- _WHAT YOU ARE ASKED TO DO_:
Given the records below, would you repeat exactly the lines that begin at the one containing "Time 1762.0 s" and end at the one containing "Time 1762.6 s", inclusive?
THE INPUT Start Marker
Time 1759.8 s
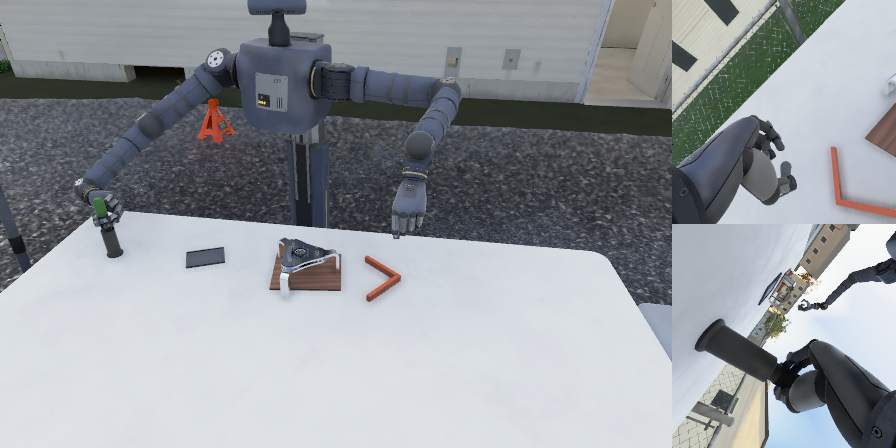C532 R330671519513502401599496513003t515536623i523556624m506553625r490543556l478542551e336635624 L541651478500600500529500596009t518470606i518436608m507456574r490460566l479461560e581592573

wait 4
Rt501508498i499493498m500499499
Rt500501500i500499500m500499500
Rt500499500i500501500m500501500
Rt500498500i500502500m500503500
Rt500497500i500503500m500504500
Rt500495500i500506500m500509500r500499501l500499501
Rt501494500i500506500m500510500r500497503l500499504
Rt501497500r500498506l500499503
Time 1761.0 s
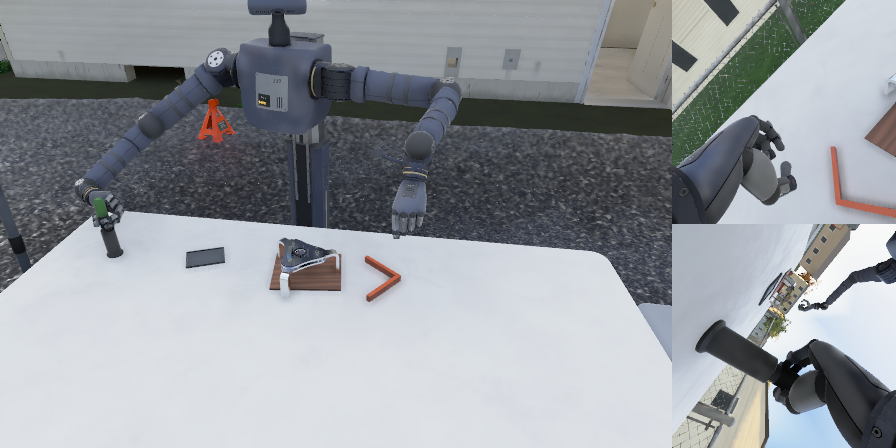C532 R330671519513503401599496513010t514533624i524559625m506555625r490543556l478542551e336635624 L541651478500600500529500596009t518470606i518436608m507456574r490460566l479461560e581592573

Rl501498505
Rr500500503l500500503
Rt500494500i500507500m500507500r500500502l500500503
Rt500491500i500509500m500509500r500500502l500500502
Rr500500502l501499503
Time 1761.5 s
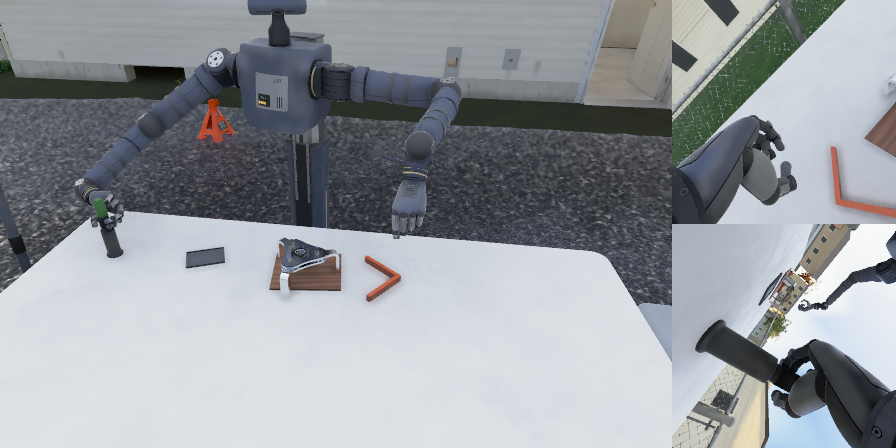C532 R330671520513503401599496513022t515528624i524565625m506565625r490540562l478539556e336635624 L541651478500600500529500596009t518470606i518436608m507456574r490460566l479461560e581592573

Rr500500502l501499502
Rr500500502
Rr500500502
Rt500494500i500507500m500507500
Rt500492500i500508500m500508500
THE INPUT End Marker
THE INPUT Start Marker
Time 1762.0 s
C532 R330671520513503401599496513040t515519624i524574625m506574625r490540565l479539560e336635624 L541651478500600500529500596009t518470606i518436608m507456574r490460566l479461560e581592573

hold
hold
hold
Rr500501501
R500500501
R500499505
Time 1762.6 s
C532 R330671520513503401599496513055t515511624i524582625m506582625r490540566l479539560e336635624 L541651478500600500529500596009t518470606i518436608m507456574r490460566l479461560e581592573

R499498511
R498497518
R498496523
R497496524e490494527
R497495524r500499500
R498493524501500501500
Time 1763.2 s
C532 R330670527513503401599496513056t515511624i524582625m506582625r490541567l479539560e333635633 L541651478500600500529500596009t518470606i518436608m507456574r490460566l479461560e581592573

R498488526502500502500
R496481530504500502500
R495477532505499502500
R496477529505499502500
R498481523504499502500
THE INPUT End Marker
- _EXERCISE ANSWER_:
Time 1762.0 s
C532 R330671520513503401599496513040t515519624i524574625m506574625r490540565l479539560e336635624 L541651478500600500529500596009t518470606i518436608m507456574r490460566l479461560e581592573

hold
hold
hold
Rr500501501
R500500501
R500499505
Time 1762.6 s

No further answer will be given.